Foi vetada pelos Estados Unidos (EUA), nesta terça-feira (20/2), uma resolução das Nações Unidas (ONU), proposta pelos países árabes, que exigia cessar-fogo humanitário imediato na guerra de Israel contra Hamas. Com o novo veto, este foi o terceiro voto contra do país a uma resolução do Conselho de Segurança da ONU que exigia um cessar-fogo.

O texto previa um “cessar-fogo humanitário imediato, a ser respeitado por todas as partes” e precisava de, pelo menos, nove votos e nenhum veto dos cinco membros permanentes: Estados Unidos, China, Rússia, França e Reino Unido, o que não aconteceu.
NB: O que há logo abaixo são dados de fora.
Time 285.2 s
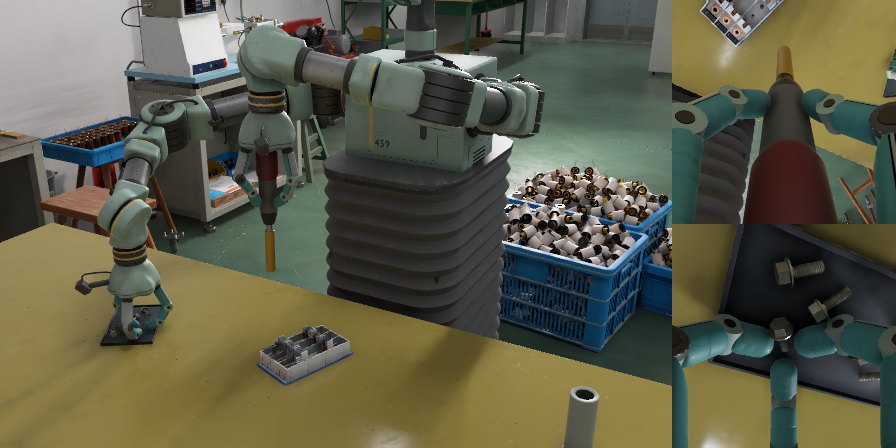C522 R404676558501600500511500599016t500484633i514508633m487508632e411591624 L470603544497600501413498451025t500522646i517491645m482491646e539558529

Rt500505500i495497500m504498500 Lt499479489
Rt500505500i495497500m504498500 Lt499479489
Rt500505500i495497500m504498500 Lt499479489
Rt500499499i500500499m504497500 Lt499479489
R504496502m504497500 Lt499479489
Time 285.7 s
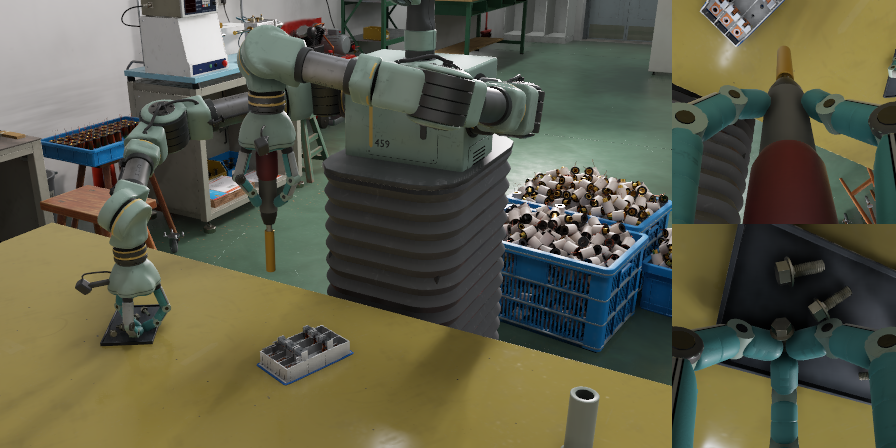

A resolução teve 13 votos a favor e 1 contra, com a abstenção do Reino Unido e veto dos EUA.

De acordo com a ONU, depois do veto dos Estados Unidos, nesta segunda-feira, a Assembleia Geral deve ter uma sessão especial de emergência para examinar o uso do veto por países que são membros permanentes do Conselho de Segurança.

Mais de 29 mil pessoas morreram em Gaza desde o início da guerra entre Israel e o movimento islamista palestino, segundo o Ministério da Saúde do Hamas.

Explicação dos EUA

De acordo com o jornal britânico The Guardian, a embaixadora Linda Thomas-Greenfield, afirmou que o cessar-fogo “poderia interferir nos esforços em curso dos EUA para chegar a um acordo entre as partes em conflito”. O jornal americano, The New York Times, teve acesso ao rascunho da resolução de cessar-fogo, que será proposta pelo país.

No texto, que ainda está nos estágios iniciais de negociações, há um alerta a Israel contra uma invasão por terra à cidade de Rafah, no sul de Gaza, onde milhões de palestinos se refugiam e ainda a apresenta a proposta de liberação de todos os reféns mantidos pelo Hamas.